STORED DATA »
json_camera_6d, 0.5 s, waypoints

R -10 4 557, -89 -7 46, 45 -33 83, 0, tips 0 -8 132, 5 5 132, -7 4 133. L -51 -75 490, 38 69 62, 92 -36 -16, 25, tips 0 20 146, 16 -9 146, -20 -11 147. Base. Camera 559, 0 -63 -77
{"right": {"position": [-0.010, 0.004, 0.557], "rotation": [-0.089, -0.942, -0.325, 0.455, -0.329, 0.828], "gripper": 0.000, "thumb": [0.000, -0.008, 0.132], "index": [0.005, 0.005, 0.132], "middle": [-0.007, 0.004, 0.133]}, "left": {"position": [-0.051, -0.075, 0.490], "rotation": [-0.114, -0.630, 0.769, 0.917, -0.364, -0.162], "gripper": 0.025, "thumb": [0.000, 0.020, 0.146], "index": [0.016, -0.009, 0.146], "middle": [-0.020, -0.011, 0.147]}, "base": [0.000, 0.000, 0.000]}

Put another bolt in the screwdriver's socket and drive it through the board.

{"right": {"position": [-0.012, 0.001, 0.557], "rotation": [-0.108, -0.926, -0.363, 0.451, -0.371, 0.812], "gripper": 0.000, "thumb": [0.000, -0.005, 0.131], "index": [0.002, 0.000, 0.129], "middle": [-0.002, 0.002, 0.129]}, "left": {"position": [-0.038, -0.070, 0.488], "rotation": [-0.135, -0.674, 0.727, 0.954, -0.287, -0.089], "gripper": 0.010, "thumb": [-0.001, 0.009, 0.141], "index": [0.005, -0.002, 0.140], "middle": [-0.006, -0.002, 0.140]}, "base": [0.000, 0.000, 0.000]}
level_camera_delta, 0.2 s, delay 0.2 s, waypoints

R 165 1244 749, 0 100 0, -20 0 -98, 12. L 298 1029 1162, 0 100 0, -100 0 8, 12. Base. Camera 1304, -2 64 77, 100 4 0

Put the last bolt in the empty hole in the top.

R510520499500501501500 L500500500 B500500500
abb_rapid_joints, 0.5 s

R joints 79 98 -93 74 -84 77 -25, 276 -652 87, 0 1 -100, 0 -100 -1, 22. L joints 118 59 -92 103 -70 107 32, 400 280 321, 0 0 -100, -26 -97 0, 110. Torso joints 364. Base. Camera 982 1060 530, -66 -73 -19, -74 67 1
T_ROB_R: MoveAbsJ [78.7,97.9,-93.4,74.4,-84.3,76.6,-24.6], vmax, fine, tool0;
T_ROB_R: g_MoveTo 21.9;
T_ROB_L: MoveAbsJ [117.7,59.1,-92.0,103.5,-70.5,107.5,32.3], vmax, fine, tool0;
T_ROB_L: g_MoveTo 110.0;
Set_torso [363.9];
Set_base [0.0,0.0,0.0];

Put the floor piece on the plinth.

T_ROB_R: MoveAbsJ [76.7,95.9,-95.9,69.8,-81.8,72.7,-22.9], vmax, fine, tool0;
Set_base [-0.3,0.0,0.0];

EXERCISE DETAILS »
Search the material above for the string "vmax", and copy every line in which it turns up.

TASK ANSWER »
T_ROB_R: MoveAbsJ [78.7,97.9,-93.4,74.4,-84.3,76.6,-24.6], vmax, fine, tool0;
T_ROB_L: MoveAbsJ [117.7,59.1,-92.0,103.5,-70.5,107.5,32.3], vmax, fine, tool0;
T_ROB_R: MoveAbsJ [76.7,95.9,-95.9,69.8,-81.8,72.7,-22.9], vmax, fine, tool0;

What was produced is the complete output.